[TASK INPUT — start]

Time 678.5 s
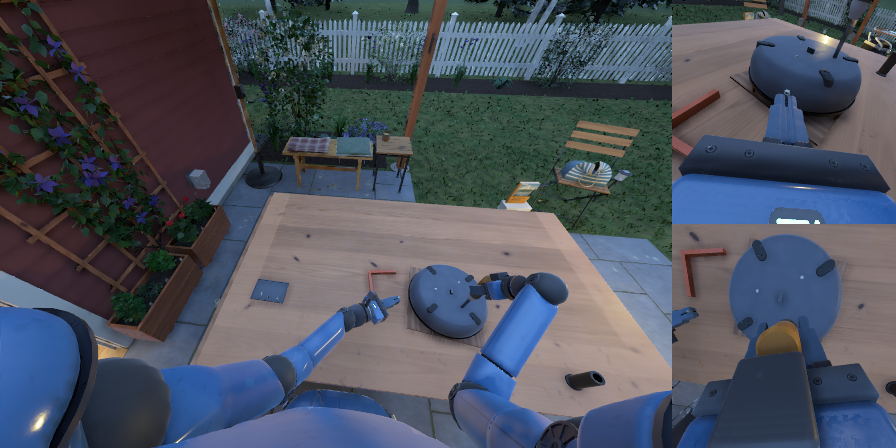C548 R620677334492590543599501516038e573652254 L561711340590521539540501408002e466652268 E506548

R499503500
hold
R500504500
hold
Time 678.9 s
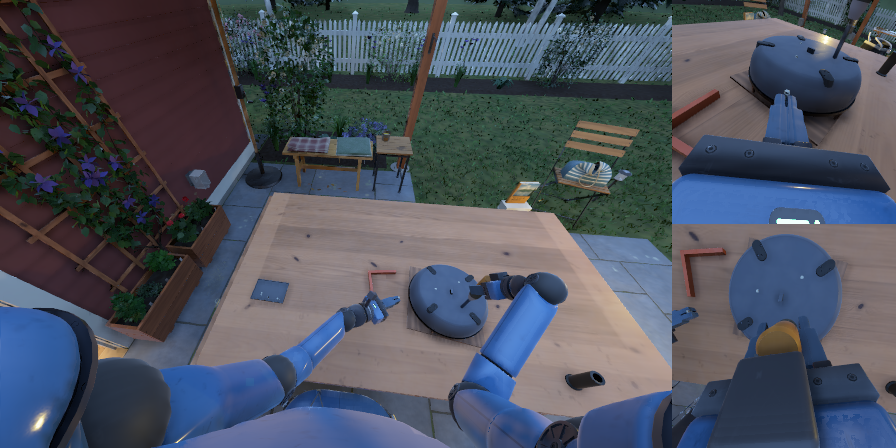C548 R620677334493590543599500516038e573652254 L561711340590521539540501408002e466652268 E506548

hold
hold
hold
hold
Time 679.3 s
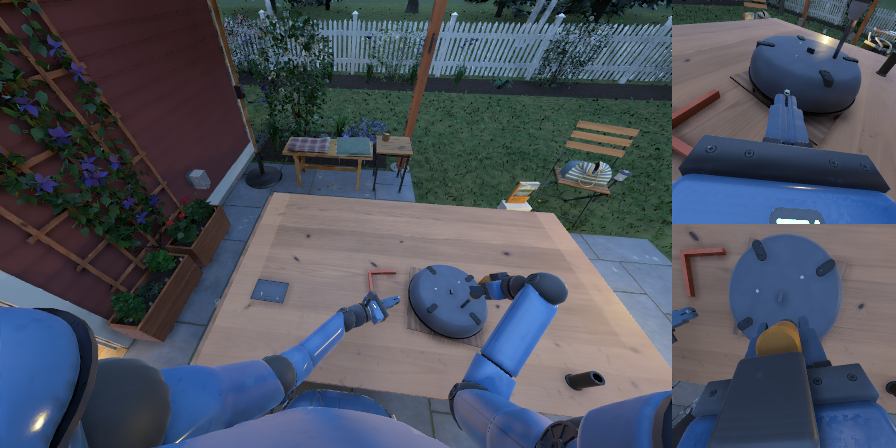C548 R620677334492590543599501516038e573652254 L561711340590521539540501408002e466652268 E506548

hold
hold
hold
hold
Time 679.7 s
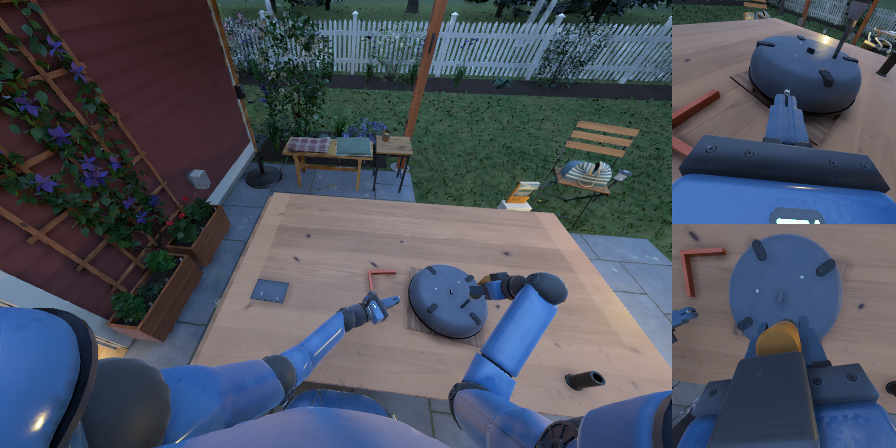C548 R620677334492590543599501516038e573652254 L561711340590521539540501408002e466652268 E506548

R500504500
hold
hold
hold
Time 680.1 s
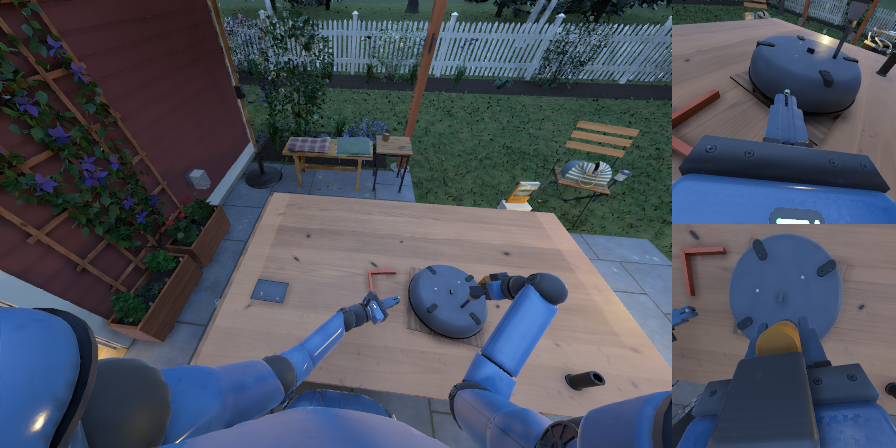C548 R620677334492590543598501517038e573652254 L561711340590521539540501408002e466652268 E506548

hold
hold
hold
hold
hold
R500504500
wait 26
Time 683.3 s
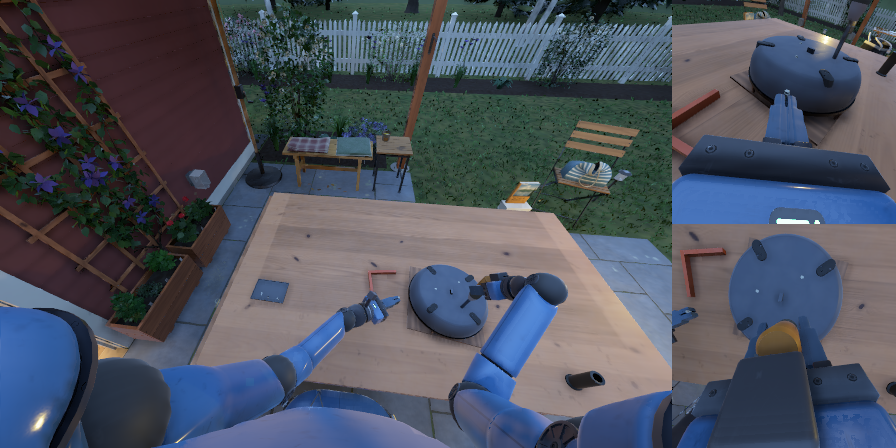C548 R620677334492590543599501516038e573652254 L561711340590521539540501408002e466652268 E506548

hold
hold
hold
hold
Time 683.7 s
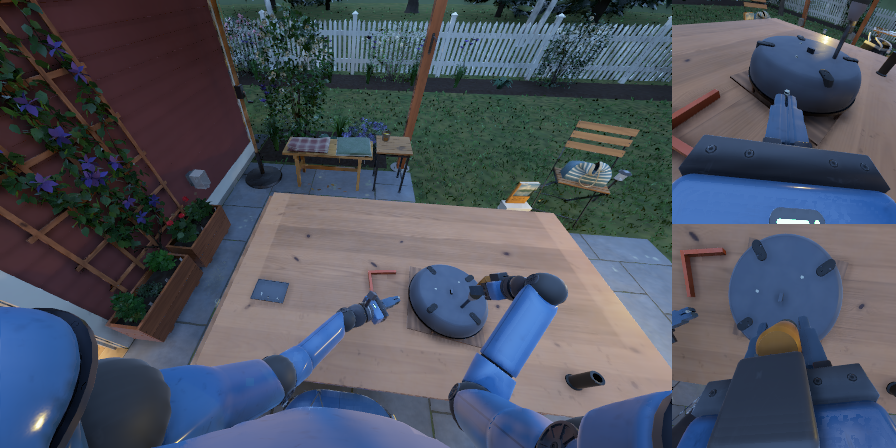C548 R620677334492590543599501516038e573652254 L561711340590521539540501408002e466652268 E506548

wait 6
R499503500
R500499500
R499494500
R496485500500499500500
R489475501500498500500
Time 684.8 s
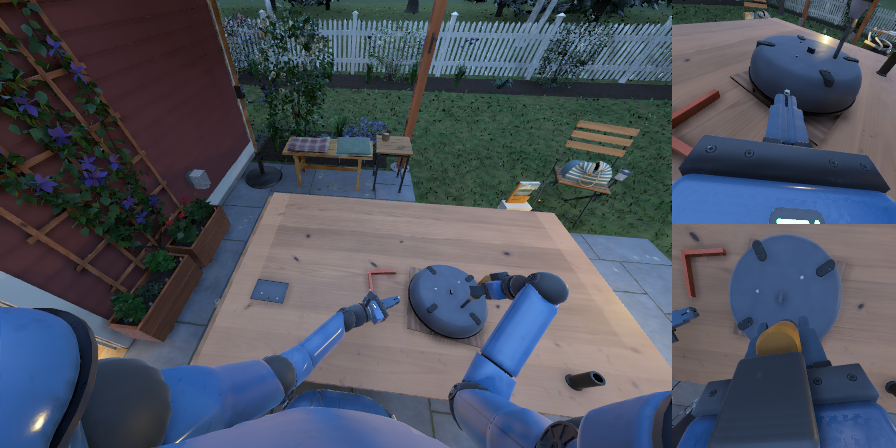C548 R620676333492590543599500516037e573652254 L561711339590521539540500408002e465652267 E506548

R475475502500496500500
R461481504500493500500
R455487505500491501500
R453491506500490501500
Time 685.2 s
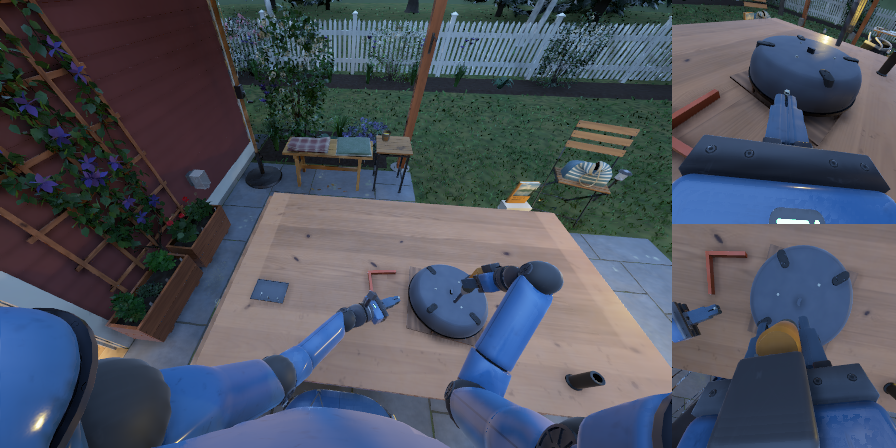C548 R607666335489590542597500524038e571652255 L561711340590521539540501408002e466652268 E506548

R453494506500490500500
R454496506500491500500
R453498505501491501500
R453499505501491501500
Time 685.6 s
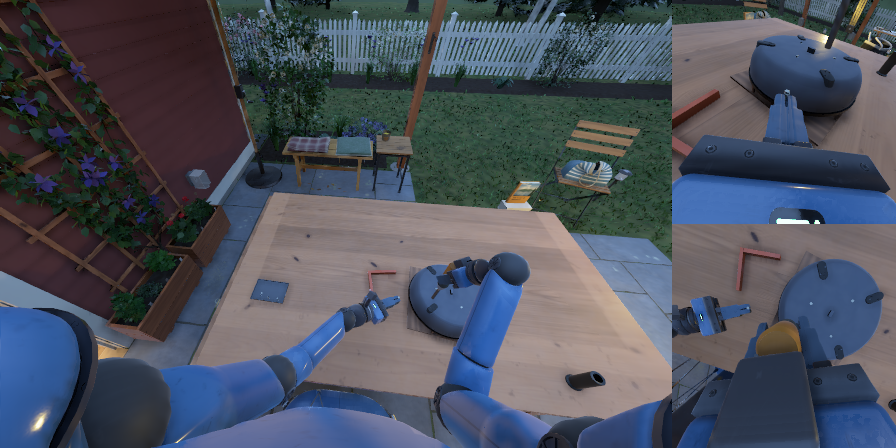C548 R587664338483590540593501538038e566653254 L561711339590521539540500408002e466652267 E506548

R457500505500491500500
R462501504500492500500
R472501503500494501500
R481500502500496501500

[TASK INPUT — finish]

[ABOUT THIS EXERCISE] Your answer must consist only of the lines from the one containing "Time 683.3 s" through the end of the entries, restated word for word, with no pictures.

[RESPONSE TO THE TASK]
Time 683.3 s
C548 R620677334492590543599501516038e573652254 L561711340590521539540501408002e466652268 E506548

hold
hold
hold
hold
Time 683.7 s
C548 R620677334492590543599501516038e573652254 L561711340590521539540501408002e466652268 E506548

wait 6
R499503500
R500499500
R499494500
R496485500500499500500
R489475501500498500500
Time 684.8 s
C548 R620676333492590543599500516037e573652254 L561711339590521539540500408002e465652267 E506548

R475475502500496500500
R461481504500493500500
R455487505500491501500
R453491506500490501500
Time 685.2 s
C548 R607666335489590542597500524038e571652255 L561711340590521539540501408002e466652268 E506548

R453494506500490500500
R454496506500491500500
R453498505501491501500
R453499505501491501500
Time 685.6 s
C548 R587664338483590540593501538038e566653254 L561711339590521539540500408002e466652267 E506548

R457500505500491500500
R462501504500492500500
R472501503500494501500
R481500502500496501500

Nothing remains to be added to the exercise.